AHS Teacher of the Year: Janet Pennington

AHS Teacher of the Year: Janet Pennington
Posted on 01/29/2019
In her application for Tennessee Teacher of the Year, Arlington High School science teacher Janet Pennington made no mention of her life before teaching. But keep reading, it’s impressive.

Teaching is actually Pennington’s fifth career. She started off as a genetics technician at the University of Tennessee analyzing chromosomes in pregnant women. This research helped her team detect and understand chromosomal defects.

Pennington’s next job took her to St. Jude for pharmacology research. There, her mission was to find which drugs targeted particular cancers best. “Of all things, I eventually ended up at Texas Tech doing onion research,” she laughed. That research, albeit smelly, was a noble cause that tried finding onion crossbreeds that were both drought and insect resistant.

After Texas Tech, Pennington began what some might consider one of the most challenging jobs: being a stay at home mom. And she really went all in, serving as PTA President at multiple schools and the legislative chair on the state PTA board.

So what led this former genetics-cancer-onion researcher and power mom to become a teacher? It was none other than a long-term substitution gig at Arlington High. She stepped in as an Honors Biology and Anatomy and Physiology teacher while the permanent teacher was on maternity leave.

“Students during that time would ask me, ‘Ms. P, why don’t you become a regular teacher,’” Pennington recalled.

“I would answer back, “Because you’ll only like me as a sub. If I become a regular teacher, I’ll be part of the system,’” she laughed. She eventually took the advice of her students and officially became a full-time teacher in 2007.

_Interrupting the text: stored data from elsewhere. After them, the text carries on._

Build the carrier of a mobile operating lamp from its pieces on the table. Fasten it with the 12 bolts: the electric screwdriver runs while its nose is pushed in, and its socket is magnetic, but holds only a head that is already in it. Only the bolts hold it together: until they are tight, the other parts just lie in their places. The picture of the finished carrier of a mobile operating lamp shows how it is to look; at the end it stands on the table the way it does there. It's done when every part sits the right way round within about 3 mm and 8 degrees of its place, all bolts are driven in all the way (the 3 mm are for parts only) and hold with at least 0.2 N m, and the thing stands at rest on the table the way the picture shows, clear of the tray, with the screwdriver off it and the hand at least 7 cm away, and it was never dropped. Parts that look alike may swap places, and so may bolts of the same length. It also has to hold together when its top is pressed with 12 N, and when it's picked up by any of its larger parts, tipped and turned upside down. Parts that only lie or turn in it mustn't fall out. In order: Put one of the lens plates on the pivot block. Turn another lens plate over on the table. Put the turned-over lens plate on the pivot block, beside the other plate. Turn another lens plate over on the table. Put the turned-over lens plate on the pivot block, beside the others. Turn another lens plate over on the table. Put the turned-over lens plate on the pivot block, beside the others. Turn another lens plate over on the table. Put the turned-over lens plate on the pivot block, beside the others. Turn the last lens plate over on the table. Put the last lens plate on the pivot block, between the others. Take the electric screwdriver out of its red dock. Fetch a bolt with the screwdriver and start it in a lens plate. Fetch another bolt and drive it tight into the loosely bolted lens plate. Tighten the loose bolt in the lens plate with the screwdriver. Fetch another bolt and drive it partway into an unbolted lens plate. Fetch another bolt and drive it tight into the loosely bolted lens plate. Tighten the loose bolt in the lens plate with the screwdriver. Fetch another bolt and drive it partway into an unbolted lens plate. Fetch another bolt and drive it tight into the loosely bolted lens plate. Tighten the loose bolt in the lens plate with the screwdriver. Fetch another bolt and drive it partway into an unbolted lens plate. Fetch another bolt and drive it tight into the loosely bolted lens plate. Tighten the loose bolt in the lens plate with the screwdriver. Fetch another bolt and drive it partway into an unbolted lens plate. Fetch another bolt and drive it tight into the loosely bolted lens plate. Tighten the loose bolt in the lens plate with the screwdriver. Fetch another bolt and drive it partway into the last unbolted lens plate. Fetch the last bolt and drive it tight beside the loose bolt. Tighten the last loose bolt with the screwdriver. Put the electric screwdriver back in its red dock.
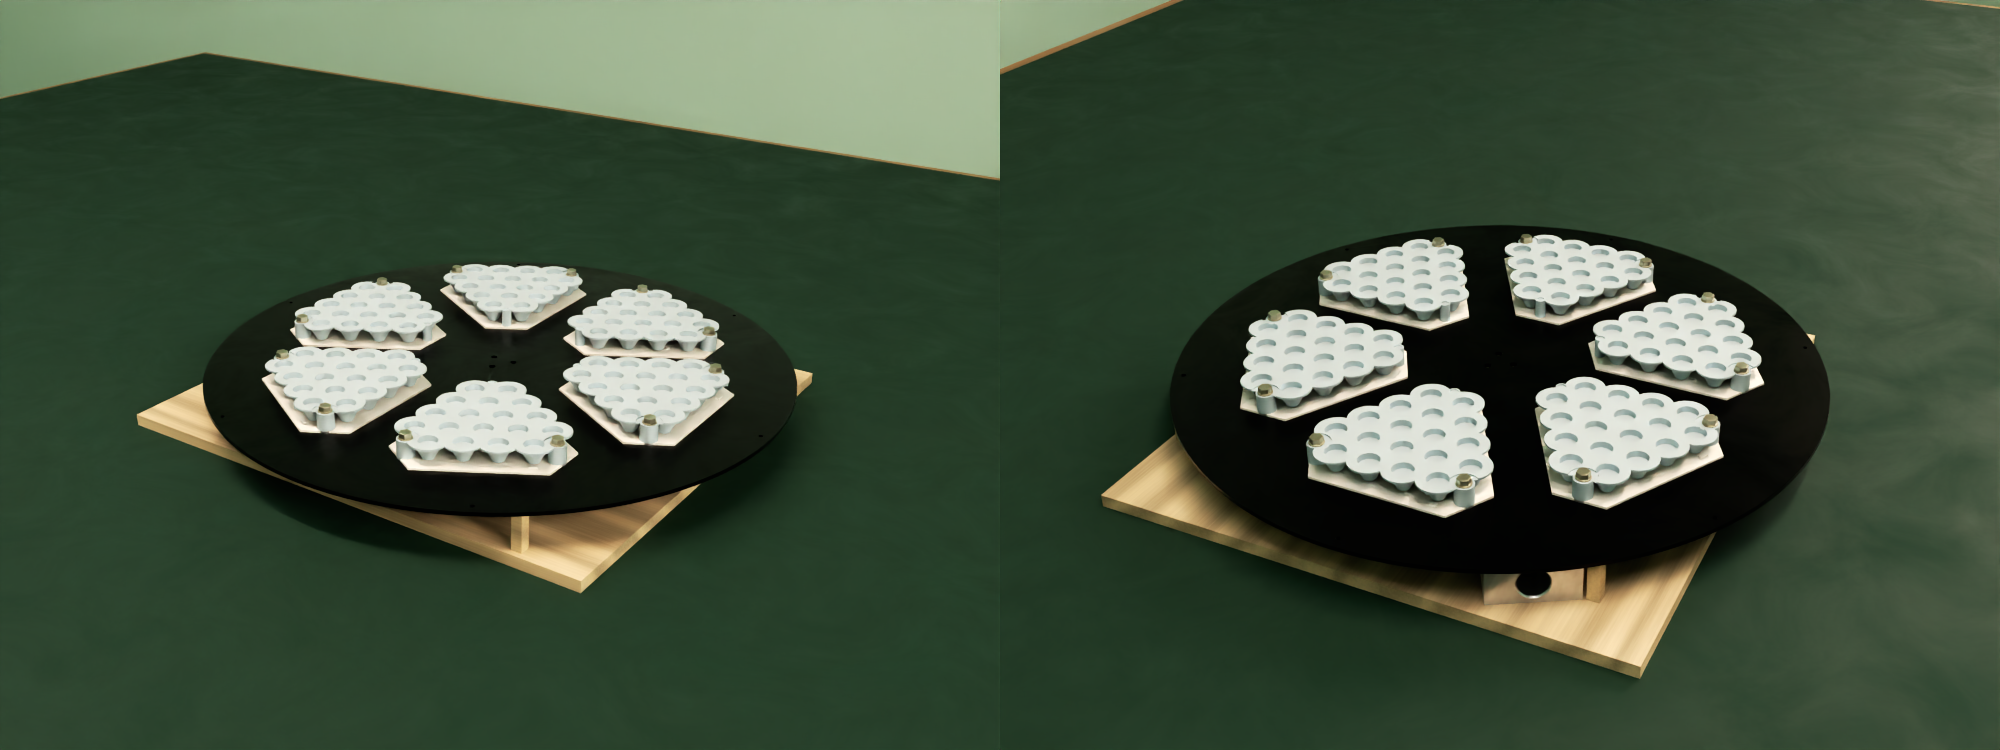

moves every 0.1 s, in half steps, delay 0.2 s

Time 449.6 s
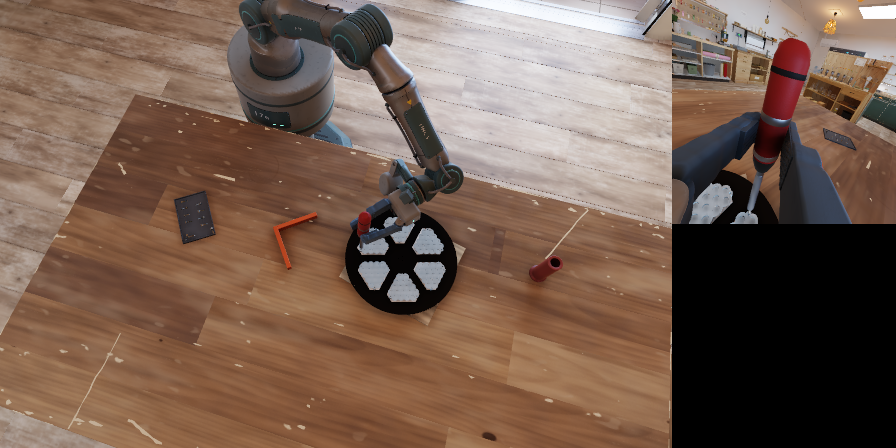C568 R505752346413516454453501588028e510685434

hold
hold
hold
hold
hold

“I feel like teaching is a career that I was always intended to do,” she said. “I wanted to be a doctor at some point, but I honestly feel that my calling is to teach people who will eventually become doctors.”

Over the course of her 12-year teaching career, Pennington has immersed herself in the classroom, school leadership positions and the ACS community. From being a Team Facilitator and Learning Coach to serving on several sport booster clubs, Pennington has redefined what it means to start over mid-career.

And there’s no question in her mind that she made the right move. “Now, I can see the results from my work,” she explained. “My research from St. Jude and others was so fulfilling, but I didn’t see the fruition of my research until long after leaving those jobs. With teaching, I get a raw product in August, and I send a finished package in May. It’s a great experience.”